Pecado mortal é aquele que é grave, normalmente contra um dos Dez Mandamentos de Deus: matar, roubar, adulterar, prostituir, blasfemar, prejudicar os outros, ódio, etc.. É algo que nos deixa incomodados... Veja o que diz o Catecismo da Igreja Católica (CIC) sobre isso:


§1856 - O pecado mortal, atacando em nós o princípio vital que é a caridade, exige uma nova iniciativa da misericórdia de Deus e uma conversão do coração, que se realiza normalmente no sacramento da Reconciliação:


“Quando a vontade se volta para uma coisa de per si contrária à caridade pela qual estamos ordenados ao fim último, há no pecado, pelo seu próprio objeto, matéria para ser mortal... quer seja contra o amor de Deus, como a blasfêmia, o perjúrio etc., ou contra o amor ao próximo, como o homicídio, o adultério, etc. Por outro lado, quando a vontade do pecador se dirige às vezes a um objeto que contém em si uma desordem, mas não é contrário ao amor a Deus e ao próximo, como, por exemplo, palavra ociosa, riso supérfluo etc., tais pecados são veniais” (S. Tomás, S. Th. I-II,88,2).


§1857 – Para que um pecado seja mortal requerem-se três condições ao mesmo tempo: “É pecado mortal todo pecado que tem como objeto uma matéria grave, e que é cometido com plena consciência e deliberadamente” (RP 17).

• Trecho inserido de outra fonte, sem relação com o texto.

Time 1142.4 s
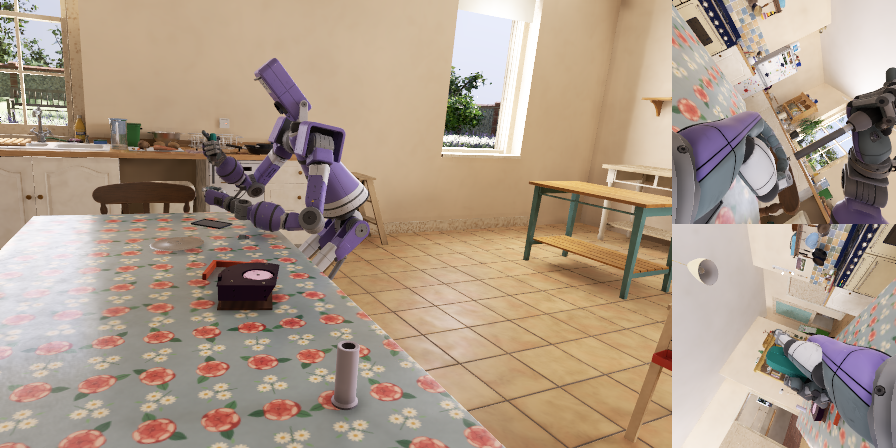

§1858 – A matéria grave é precisada pelos Dez Mandamentos segundo a resposta de Jesus ao jovem rico: “Não mates, não cometas adultério, não roubes, não levantes falso testemunho, não defraudes ninguém, honra teu pai e tua mãe” (Mc 10,19). A gravidade dos pecados é maior ou menor; um assassinato é mais grave do que um roubo. A qualidade das pessoas lesadas entra também em consideração. A violência exercida contra os pais é em si mais grave do que contra um estrangeiro.


§1859 – O pecado mortal requer pleno conhecimento e pleno consentimento. Pressupõe o conhecimento do caráter pecaminoso do ato, de sua oposição à lei de Deus. Envolve também um consentimento suficientemente deliberado para ser uma escolha pessoal. A ignorância afetada e o endurecimento do coração (cf. Mc 3,5-6; Lc 16,19-31) não diminuem, antes aumentam, o caráter voluntário do pecado.


§1860 – A ignorância involuntária pode diminuir ou até escusar a imputabilidade de uma falta grave, mas supõe-se que ninguém ignore os princípios da lei moral inscritos na consciência de todo ser humano. Os impulsos da sensibilidade, as paixões podem igualmente reduzir o caráter voluntário e livre da falta, como também pressões exteriores e perturbações patológicas. O pecado por malícia, por opção deliberada do mal, é o mais grave.


§1861 – O pecado mortal é uma possibilidade radical da liberdade humana, como o próprio amor. Acarreta a perda da caridade e a privação da graça santificante, isto é, do estado de graça. Se este estado não for recuperado mediante o arrependimento e o perdão de Deus, causa a exclusão do Reino de Cristo e a morte eterna no inferno, já que nossa liberdade tem o poder de fazer opções para sempre, sem regresso. No entanto, mesmo podendo julgar que um ato é em si falta grave, devemos confiar o julgamento sobre as pessoas à justiça e à misericórdia de Deus.


§1862 – Comete-se um pecado venial quando não se observa, em matéria leve, a medida prescrita pela lei moral, ou então quando se desobedece à lei moral em matéria grave, mas sem pleno conhecimento ou sem pleno consentimento.